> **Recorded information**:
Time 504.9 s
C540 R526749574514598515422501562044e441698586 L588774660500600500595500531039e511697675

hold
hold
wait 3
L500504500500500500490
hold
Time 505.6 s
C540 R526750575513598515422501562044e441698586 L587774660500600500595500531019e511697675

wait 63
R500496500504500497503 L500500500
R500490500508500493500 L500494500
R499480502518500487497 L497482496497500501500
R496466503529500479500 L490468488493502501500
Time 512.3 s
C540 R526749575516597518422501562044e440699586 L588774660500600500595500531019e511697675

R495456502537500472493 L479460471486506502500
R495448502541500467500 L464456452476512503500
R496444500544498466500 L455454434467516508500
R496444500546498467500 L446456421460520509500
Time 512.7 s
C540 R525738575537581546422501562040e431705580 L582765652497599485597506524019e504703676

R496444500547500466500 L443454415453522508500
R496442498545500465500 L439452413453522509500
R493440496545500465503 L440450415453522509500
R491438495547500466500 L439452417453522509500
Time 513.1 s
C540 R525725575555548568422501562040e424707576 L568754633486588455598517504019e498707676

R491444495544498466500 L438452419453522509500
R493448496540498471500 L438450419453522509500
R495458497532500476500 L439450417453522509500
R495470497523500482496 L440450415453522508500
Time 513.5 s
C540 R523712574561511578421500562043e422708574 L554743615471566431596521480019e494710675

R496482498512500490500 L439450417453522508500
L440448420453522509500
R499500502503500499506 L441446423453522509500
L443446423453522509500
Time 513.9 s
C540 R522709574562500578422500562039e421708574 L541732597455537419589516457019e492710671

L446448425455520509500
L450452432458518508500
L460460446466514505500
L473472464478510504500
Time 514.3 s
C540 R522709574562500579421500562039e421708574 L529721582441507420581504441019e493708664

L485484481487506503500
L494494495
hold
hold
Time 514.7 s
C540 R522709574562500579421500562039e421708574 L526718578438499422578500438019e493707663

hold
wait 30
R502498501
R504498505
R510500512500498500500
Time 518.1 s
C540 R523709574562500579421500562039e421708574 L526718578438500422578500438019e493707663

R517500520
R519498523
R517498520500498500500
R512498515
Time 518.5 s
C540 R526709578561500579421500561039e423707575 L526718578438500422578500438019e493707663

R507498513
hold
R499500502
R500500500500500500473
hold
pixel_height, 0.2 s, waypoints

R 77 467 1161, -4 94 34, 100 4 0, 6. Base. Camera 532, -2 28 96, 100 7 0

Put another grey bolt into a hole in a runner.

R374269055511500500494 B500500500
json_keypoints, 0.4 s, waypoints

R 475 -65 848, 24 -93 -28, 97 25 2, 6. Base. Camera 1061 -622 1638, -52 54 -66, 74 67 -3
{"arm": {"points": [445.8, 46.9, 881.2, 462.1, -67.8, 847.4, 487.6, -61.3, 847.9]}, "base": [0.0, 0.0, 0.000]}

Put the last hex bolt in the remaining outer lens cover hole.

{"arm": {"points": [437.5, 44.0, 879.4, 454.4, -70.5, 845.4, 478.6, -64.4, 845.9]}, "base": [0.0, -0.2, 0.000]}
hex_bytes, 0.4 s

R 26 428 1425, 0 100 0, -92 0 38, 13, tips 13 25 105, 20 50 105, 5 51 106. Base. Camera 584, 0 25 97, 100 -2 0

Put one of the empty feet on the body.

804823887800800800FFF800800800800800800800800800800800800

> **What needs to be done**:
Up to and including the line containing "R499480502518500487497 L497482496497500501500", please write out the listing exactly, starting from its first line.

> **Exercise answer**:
Time 504.9 s
C540 R526749574514598515422501562044e441698586 L588774660500600500595500531039e511697675

hold
hold
wait 3
L500504500500500500490
hold
Time 505.6 s
C540 R526750575513598515422501562044e441698586 L587774660500600500595500531019e511697675

wait 63
R500496500504500497503 L500500500
R500490500508500493500 L500494500
R499480502518500487497 L497482496497500501500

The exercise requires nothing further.